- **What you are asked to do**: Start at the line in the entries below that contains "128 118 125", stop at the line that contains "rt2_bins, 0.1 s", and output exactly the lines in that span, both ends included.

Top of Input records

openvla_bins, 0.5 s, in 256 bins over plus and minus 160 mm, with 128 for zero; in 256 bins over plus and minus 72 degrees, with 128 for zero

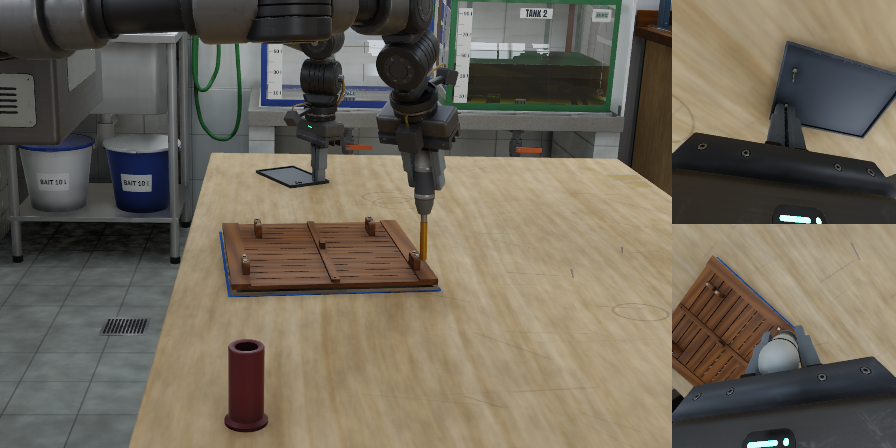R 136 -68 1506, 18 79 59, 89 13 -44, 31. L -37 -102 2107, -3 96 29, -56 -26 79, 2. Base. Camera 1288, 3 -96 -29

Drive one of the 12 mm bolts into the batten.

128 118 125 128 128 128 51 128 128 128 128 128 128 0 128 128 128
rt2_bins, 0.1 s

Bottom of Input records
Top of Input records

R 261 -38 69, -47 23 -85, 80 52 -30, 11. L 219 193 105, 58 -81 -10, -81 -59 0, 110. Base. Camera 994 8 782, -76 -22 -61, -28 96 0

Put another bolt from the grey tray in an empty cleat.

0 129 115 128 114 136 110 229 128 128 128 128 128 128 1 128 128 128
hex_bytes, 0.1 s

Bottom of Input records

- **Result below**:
128 118 125 128 128 128 51 128 128 128 128 128 128 0 128 128 128
rt2_bins, 0.1 s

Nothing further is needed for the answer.